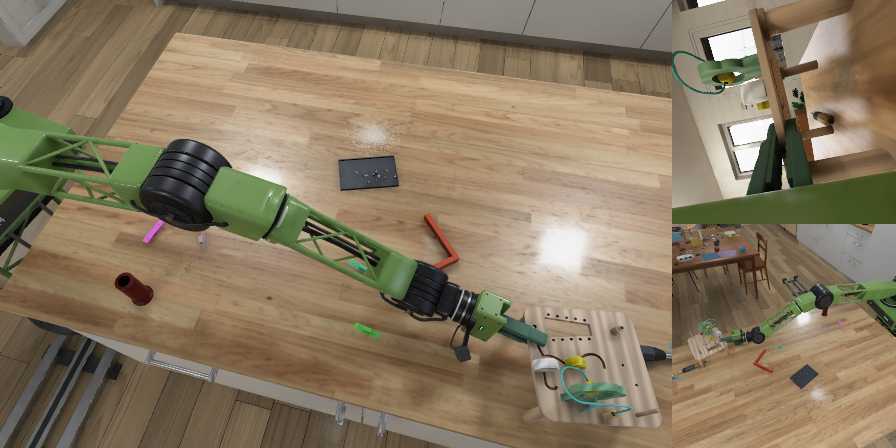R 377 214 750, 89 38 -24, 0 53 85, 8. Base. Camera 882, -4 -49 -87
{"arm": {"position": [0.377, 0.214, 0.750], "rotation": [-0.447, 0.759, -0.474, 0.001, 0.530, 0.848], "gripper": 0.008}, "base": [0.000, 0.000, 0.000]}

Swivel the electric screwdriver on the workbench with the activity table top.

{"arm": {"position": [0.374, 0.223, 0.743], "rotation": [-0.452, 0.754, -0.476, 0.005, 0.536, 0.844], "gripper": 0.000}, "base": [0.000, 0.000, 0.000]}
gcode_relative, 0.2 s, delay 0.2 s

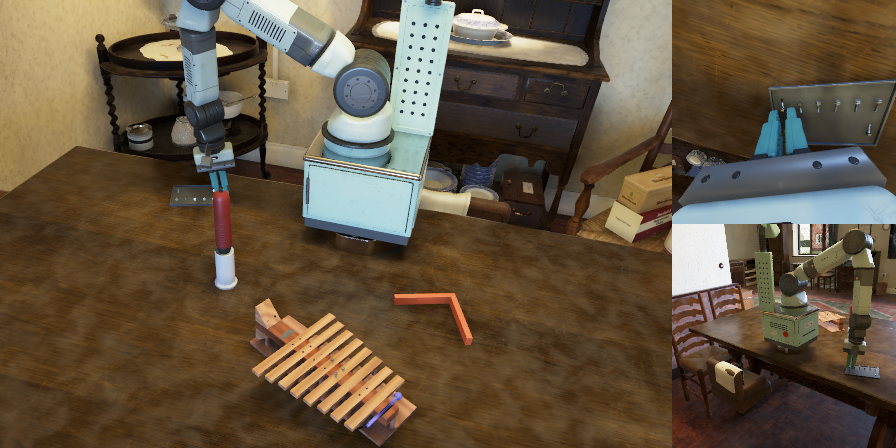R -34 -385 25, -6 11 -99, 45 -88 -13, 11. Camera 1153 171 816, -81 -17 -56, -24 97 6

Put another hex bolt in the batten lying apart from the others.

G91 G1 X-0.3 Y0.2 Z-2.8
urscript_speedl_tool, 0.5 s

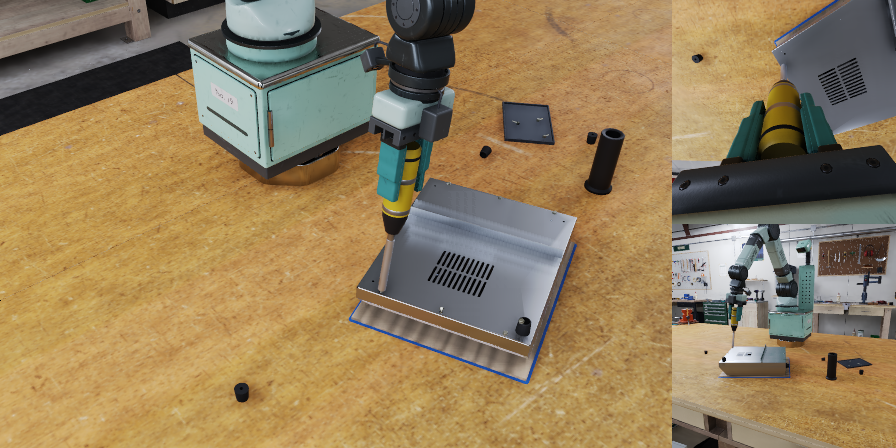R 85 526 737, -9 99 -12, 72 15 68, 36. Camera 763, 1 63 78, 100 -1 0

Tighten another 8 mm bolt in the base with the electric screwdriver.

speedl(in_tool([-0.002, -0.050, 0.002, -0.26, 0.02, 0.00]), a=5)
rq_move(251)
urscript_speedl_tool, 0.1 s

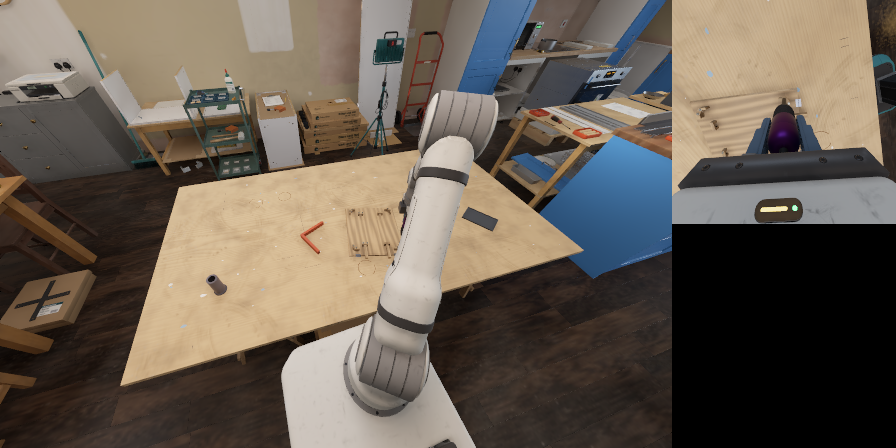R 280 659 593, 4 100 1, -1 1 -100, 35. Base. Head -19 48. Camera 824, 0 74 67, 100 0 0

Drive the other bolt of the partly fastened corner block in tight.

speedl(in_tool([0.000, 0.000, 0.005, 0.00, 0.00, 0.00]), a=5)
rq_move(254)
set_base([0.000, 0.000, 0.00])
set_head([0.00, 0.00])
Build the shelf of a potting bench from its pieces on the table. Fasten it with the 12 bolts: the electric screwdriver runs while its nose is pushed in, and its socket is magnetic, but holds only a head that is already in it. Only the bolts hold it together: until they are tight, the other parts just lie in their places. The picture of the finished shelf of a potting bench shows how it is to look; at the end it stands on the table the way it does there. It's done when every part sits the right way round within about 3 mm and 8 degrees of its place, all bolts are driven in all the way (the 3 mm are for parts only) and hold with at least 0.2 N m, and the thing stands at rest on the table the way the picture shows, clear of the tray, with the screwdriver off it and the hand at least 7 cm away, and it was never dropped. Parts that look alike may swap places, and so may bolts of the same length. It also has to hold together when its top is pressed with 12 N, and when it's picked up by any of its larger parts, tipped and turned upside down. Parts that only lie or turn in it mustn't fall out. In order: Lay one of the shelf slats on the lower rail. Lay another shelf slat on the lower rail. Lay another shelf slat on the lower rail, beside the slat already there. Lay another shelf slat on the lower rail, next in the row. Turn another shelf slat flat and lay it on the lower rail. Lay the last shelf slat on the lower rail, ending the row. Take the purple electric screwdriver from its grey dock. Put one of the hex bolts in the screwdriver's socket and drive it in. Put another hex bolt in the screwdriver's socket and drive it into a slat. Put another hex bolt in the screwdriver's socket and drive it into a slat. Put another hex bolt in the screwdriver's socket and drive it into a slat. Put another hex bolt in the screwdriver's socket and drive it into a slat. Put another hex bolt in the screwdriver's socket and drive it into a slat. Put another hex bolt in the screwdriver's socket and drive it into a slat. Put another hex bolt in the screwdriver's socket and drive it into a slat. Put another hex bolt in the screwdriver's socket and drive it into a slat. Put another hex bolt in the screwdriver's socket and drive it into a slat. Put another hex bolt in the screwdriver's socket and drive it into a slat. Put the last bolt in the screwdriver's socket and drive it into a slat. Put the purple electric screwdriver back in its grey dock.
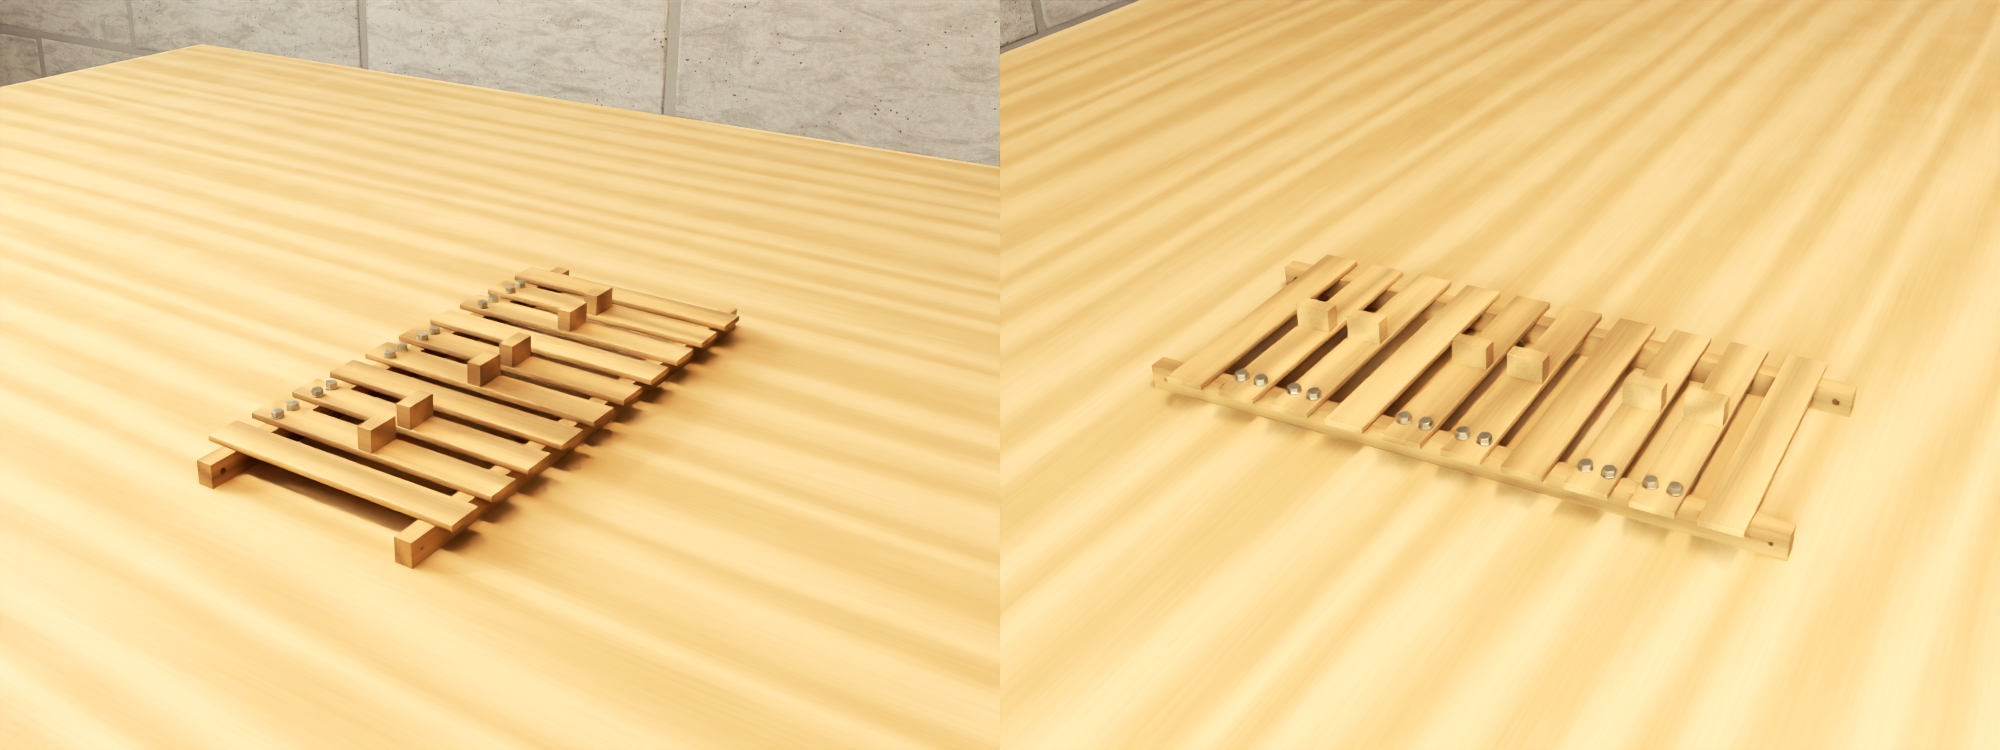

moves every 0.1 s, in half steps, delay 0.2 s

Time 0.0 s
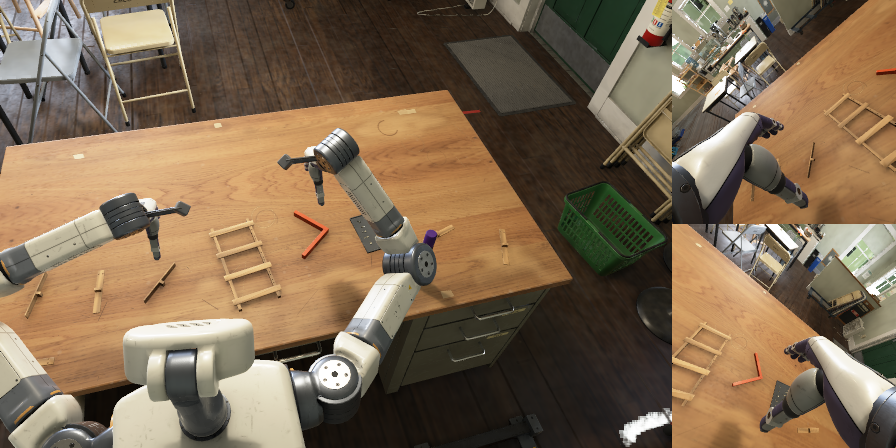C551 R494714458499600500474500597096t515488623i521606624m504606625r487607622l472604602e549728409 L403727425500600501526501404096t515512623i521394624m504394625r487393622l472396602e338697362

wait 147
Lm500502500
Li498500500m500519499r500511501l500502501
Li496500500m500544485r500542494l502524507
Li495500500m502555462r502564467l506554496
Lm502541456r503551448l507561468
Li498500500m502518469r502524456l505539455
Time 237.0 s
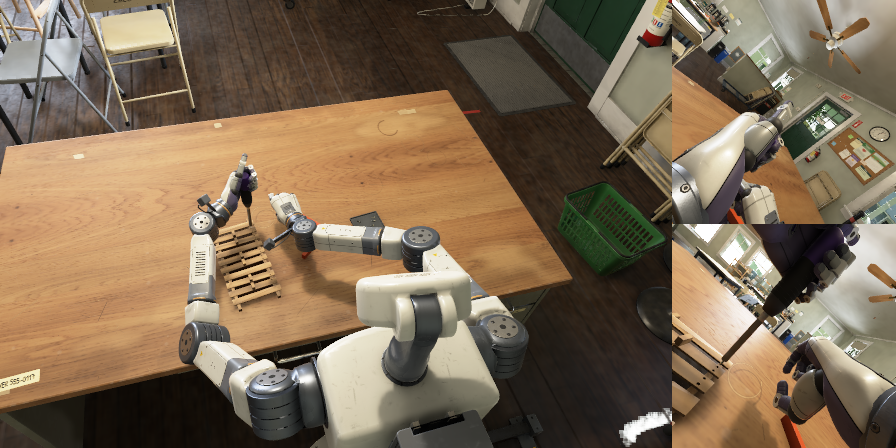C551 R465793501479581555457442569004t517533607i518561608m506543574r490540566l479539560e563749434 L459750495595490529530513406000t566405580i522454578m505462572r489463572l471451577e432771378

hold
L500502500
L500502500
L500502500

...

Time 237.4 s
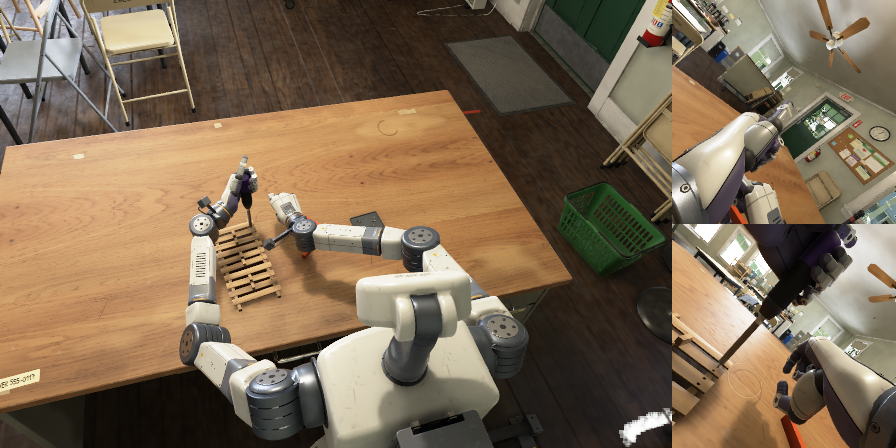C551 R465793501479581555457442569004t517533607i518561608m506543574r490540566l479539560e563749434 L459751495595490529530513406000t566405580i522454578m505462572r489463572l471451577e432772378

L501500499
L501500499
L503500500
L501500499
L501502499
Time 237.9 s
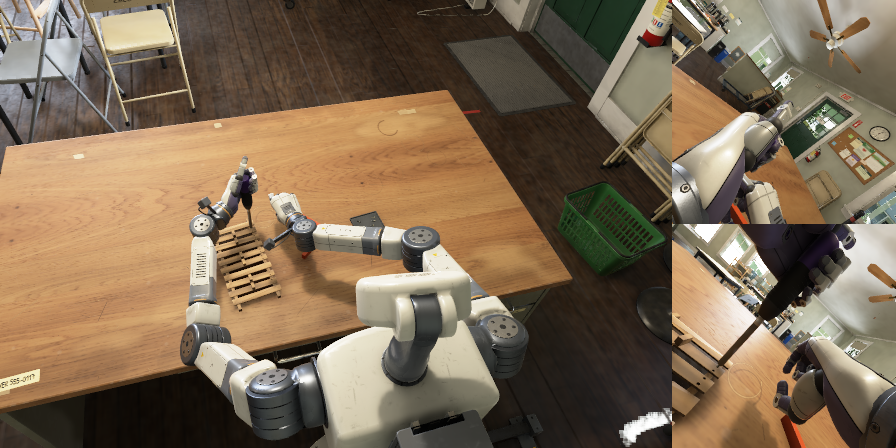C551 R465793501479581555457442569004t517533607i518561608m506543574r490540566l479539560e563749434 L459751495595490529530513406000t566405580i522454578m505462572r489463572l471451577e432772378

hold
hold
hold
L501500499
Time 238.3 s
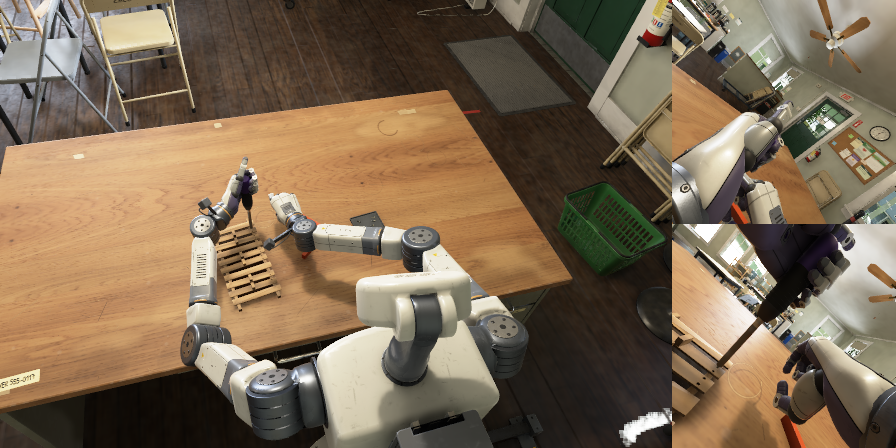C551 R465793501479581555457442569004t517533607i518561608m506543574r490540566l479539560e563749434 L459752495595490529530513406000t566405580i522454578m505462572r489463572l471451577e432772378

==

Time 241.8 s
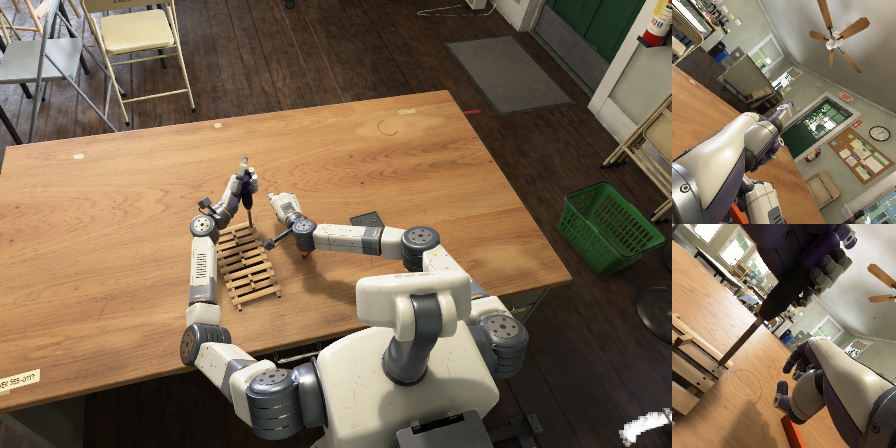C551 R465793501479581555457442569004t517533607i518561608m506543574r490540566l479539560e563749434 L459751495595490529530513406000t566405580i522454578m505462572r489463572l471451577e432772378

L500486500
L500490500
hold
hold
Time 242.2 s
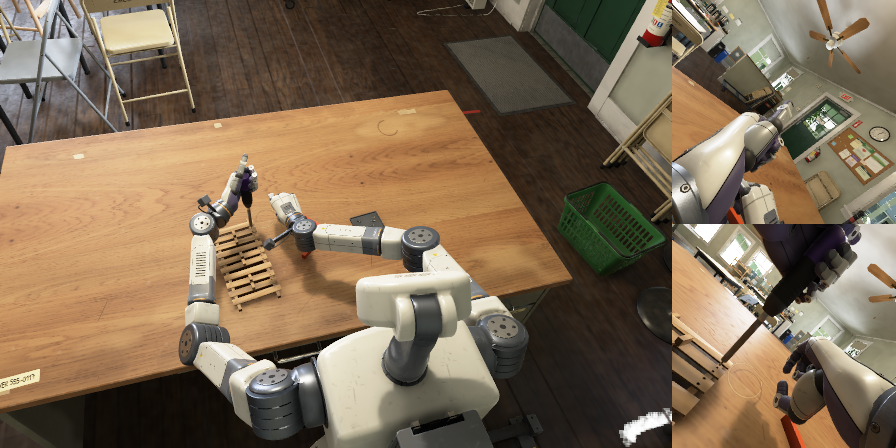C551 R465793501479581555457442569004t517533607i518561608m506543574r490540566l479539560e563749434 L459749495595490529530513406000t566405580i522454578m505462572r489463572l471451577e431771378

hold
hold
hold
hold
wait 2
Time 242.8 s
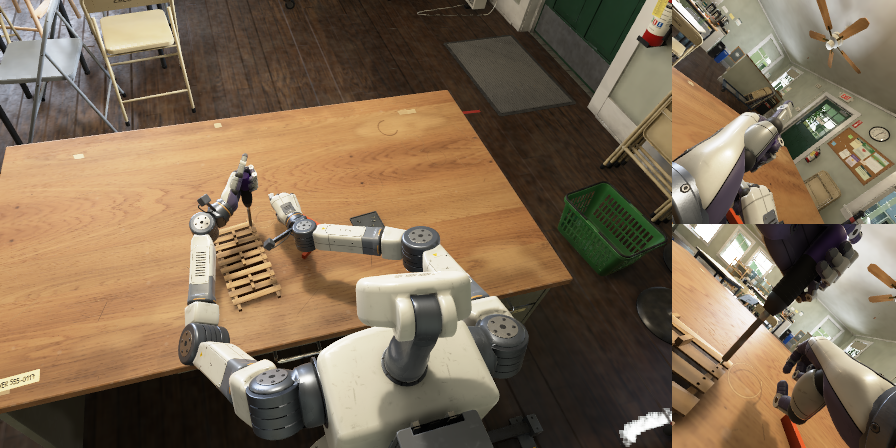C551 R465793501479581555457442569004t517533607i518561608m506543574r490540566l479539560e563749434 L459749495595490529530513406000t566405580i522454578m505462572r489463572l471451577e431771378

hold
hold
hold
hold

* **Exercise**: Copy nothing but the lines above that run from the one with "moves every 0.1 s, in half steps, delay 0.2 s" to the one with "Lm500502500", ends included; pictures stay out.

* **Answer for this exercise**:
moves every 0.1 s, in half steps, delay 0.2 s

Time 0.0 s
C551 R494714458499600500474500597096t515488623i521606624m504606625r487607622l472604602e549728409 L403727425500600501526501404096t515512623i521394624m504394625r487393622l472396602e338697362

wait 147
Lm500502500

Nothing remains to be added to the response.